报告时间：2023年5月8日（周一）19:00

报告地点：#ZOOM会议号：629 4164 6635　密码：237353

报告摘要

　　The world’s largest and most powerful particle accelerator, the Large Hadron Collider will dramatically increase the rate of collisions as it is heading towards to the High- Luminosity (HL-LHC) era. Almost a year ago the new collision energy world record of 13.6 TeV was displayed, providing greater precision and potentially more possibilities to discover physics beyond the Standard Model (SM), more than ever before. The ATLAS experiment, follows nearly a decade of design and construction, welcomes a new detector system, the New Small Wheels, which replaced the old forward end-caps of the ATLAS Muon Spectrometer. The NSW deploys two innovative gaseous detector technologies: Micro-Mesh Gaseous Detectors - Micromegas (MM) and small-strip Thin Gap Chambers (sTGC) for improved tracking and trigger capabilities at increased collision rates introduced by the HL-LHC upgrade. One crucial part of the integration procedure concerns the installation, testing and validation of the on-detector electronics and readout chain for 128 MM detectors, with more than 2.1 million readout channels in total. The achievement of the requirements for these detectors was a challenging and time-consuming process, more than expected. Performance studies, as analyzing the charge and tracks reconstruction by fitting signals from cosmic muons, and efficiency measurements were of crucial importance. Also main goal was the reducing of the noise levels, as well as the definition of the optimal channel thresholds per NSW readout boards. Furthermore, studies using early RUN3 data are ongoing.

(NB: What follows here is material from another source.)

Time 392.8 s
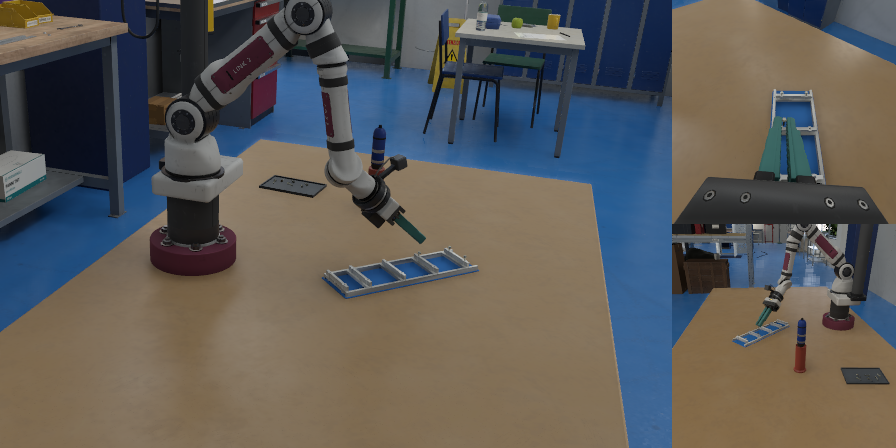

In the first two operation runs of the LHC, which took place from 2010 to 2013, several B-physics experiments were conducted to search for evidence of physics beyond the SM (BSM). In recent years, general-purpose experiments, such as ATLAS, have enabled to perform similar measurements. In the SM, the electroweak couplings of leptons to gauge bosons are independent of their flavour and the model is referred as Lepton Flavour Universality (LFU). Flavour-changing neutral-current (FCNC) processes, where a quark changes its flavour without altering its electric charge, provide an ideal laboratory to test LFU. The measurement of the ratio of the branching fractions of the B⁰ →K^*e⁺e⁻ and B⁰ →K*μ⁺μ⁻ decays,R(K^*) in LHC pp collision data recorded by the ATLAS detector at centre of mass energies = 13 TeV in 2018 is in full swing. Firstly, the definition of all background Monte Carlo samples - considering all possible background processes that could contribute to the observed signal - was necessary. Additionally, splots production of all the useful variables to extract the distributions of signal and background were done. Finally, the improvement and optimization of the analysis preselections in the signal and control regions, helps to raise the rejection of fake leptons and maximize the signal significance.

报告人简介

　　Maria Perganti is an experimental particle physics PhD working on the ATLAS experiment at CERN. She worked for the New Small Wheel upgrade project, the innermost end-caps of the ATLAS Muon Spectrometer. She currently studies the Lepton Flavour Universality and searches for new physics beyond the Standard Model, with ATLAS data collected during Run2 of the LHC. Maria was born and raised in Greece. She received her B.Sc. degree from the Physics Department of the National University of Athens. After finishing her undergraduate studies, she completed a Master's degree and currently writing her Doctorate thesis in Physics at the School of Applied Mathematical and Physics Science at the National Technical University of Athens.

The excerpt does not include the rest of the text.